Lemma 21.29.9. In Situation 21.29.1. For any $X$ in $\mathcal{C}$ the category $\mathcal{A}_ X \subset \textit{Ab}(\mathcal{C}_\tau /X)$ is a weak Serre subcategory and the functor

$R\epsilon _{X, *} : D^+_{\mathcal{A}_ X}(\mathcal{C}_\tau /X) \longrightarrow D^+_{\mathcal{A}'_ X}(\mathcal{C}_{\tau '}/X)$

is an equivalence with quasi-inverse given by $\epsilon _ X^{-1}$.

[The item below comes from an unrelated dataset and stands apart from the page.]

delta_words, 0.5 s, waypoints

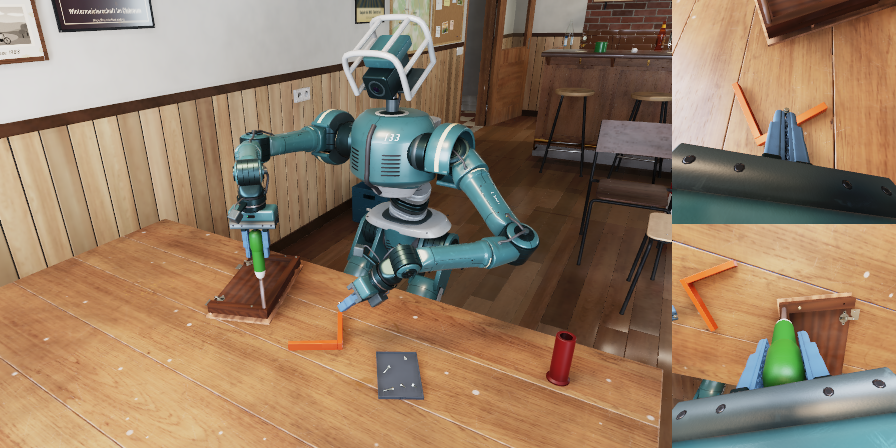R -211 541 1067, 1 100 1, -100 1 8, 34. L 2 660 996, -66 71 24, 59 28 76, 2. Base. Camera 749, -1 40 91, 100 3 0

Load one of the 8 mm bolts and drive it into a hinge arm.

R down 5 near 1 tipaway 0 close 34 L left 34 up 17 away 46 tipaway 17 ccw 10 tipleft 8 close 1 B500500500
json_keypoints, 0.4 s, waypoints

Proof. We need to check the conditions listed in Homology, Lemma 12.10.3 for $\mathcal{A}_ X$. If $\varphi : \mathcal{F} \to \mathcal{G}$ is a map in $\mathcal{A}_ X$, then $\epsilon _{X, *}\varphi : \epsilon _{X, *}\mathcal{F} \to \epsilon _{X, *}\mathcal{G}$ is a map in $\mathcal{A}'_ X$. Hence $\mathop{\mathrm{Ker}}(\epsilon _{X, *}\varphi )$ and $\mathop{\mathrm{Coker}}(\epsilon _{X, *}\varphi )$ are objects of $\mathcal{A}'_ X$ as this is a weak Serre subcategory of $\textit{Ab}(\mathcal{C}_{\tau '}/X)$. Applying $\epsilon _ X^{-1}$ we obtain an exact sequence

$0 \to \epsilon _ X^{-1}\mathop{\mathrm{Ker}}(\epsilon _{X, *}\varphi ) \to \mathcal{F} \to \mathcal{G} \to \epsilon _ X^{-1}\mathop{\mathrm{Coker}}(\epsilon _{X, *}\varphi ) \to 0$

and we see that $\mathop{\mathrm{Ker}}(\varphi )$ and $\mathop{\mathrm{Coker}}(\varphi )$ are in $\mathcal{A}_ X$. Finally, suppose that

$0 \to \mathcal{F}_1 \to \mathcal{F}_2 \to \mathcal{F}_3 \to 0$

is a short exact sequence in $\textit{Ab}(\mathcal{C}_\tau /X)$ with $\mathcal{F}_1$ and $\mathcal{F}_3$ in $\mathcal{A}_ X$. Then applying $\epsilon _{X, *}$ we obtain an exact sequence

$0 \to \epsilon _{X, *}\mathcal{F}_1 \to \epsilon _{X, *}\mathcal{F}_2 \to \epsilon _{X, *}\mathcal{F}_3 \to R^1\epsilon _{X, *}\mathcal{F}_1 = 0$

Vanishing by Lemma 21.29.8. Hence $\epsilon _{X, *}\mathcal{F}_2$ is in $\mathcal{A}'_ X$ as this is a weak Serre subcategory of $\textit{Ab}(\mathcal{C}_{\tau '}/X)$. Pulling back by $\epsilon _ X$ we conclude that $\mathcal{F}_2$ is in $\mathcal{A}_ X$.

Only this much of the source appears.